What shell programming languages are great at is managing multiple processes.
Your shell script should spawn a separate process to manage the message queue,
while the original script waits for input on stdin.   That separate process could
simply be another shell script running in a subhell.

Hi Tim_Heldberg,
> Im using a unix shell
You need non-blocking I/O for this; check the fcntl call with the O_NONBLOCK option. Unfortunately, this doesn't work in the shell, you need a C program (or something similar) for this.

Cheers!

Stefan
Nonblocking IO will work for most things here, although I, personally, have managed to get stdin to behave properly without blocking.  What I have found works very well as a replacement is multithreading.

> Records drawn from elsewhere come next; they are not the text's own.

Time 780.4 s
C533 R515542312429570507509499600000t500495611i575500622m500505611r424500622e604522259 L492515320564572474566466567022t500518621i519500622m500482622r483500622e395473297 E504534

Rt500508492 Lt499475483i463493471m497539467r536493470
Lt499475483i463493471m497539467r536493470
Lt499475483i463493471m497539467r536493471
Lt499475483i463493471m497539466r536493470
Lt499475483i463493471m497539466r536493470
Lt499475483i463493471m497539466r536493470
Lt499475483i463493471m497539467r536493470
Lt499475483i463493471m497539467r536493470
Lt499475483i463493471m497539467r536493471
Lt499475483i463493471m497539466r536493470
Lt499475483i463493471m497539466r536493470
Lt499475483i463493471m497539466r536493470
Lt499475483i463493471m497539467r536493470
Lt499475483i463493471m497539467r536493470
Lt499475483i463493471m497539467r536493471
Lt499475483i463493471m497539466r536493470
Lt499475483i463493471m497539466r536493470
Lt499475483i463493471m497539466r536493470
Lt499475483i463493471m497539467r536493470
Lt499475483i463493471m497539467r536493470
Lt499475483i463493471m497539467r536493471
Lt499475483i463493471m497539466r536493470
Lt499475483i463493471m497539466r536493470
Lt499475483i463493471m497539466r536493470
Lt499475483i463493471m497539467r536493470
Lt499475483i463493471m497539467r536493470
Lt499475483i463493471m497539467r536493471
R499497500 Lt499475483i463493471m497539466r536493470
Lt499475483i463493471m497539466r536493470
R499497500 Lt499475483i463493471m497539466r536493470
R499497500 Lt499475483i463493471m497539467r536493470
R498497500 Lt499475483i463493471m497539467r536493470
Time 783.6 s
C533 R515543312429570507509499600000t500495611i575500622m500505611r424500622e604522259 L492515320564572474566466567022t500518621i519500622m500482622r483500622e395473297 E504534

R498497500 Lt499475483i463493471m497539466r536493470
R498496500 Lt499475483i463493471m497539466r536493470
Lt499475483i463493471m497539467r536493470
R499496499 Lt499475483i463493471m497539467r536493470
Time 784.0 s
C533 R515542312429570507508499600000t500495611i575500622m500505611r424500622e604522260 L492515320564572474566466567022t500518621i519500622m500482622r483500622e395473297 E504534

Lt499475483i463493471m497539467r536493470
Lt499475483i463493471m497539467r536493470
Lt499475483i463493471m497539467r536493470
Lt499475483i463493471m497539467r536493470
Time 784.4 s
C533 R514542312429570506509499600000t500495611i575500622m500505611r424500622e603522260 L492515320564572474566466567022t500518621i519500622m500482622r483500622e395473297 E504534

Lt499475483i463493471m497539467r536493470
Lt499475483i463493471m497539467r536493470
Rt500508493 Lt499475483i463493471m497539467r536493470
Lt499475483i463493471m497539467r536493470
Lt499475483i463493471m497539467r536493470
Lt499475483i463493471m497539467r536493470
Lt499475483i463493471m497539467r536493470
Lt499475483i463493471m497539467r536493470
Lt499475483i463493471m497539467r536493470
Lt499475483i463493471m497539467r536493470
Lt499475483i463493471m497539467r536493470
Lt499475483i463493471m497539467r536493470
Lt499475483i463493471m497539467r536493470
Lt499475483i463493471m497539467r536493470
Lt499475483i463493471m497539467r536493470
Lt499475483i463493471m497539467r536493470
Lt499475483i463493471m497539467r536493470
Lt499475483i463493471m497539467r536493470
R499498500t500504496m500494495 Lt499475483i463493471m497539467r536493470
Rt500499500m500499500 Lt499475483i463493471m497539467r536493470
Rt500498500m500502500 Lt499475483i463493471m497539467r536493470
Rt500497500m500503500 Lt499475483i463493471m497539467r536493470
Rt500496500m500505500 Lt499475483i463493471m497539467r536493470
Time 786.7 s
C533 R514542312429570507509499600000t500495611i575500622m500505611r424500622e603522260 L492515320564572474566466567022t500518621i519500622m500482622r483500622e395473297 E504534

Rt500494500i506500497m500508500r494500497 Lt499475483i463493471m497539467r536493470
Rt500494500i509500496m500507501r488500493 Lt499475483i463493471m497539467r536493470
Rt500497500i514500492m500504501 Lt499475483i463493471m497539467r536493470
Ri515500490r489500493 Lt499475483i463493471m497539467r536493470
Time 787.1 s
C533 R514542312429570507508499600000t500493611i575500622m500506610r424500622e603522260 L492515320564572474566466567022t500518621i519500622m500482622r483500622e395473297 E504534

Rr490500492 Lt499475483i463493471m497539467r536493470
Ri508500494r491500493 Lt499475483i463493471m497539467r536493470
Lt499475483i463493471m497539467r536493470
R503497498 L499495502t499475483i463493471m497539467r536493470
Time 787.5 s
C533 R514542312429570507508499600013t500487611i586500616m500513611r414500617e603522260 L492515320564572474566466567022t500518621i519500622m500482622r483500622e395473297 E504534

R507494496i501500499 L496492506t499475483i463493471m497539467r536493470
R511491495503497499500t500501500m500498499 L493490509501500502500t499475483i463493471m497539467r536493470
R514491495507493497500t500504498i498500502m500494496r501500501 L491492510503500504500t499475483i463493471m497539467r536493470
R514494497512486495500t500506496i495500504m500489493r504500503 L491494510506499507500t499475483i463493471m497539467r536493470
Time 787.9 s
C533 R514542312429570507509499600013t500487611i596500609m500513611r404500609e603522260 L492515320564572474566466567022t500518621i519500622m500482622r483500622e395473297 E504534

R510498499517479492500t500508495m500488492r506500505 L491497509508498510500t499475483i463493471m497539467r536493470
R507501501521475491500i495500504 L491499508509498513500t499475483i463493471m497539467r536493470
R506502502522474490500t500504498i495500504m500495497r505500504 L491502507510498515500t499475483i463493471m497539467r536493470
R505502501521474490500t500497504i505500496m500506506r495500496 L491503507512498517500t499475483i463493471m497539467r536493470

Make a thread thats sole purpose is input from stdin.  whenever it gets a line, it stores it somewhere accessable by a "main" thread, then wakes the main thread up.  The main thread processes the new data, then goes back to sleep.
That's probably a lot more complicated than nonblocking I/O, since you need to implement the thread synchronization. And multi-threaded code is a poin to debug.
Hi Tim,

It is unclear whether you are using shell scripts for the client & server ...or you are using C (under the UNIX platform)
I assume that you are using C ... (because you have posted the question in the C programming section.

Getting back to your question...
You can use the select() function for achieving this.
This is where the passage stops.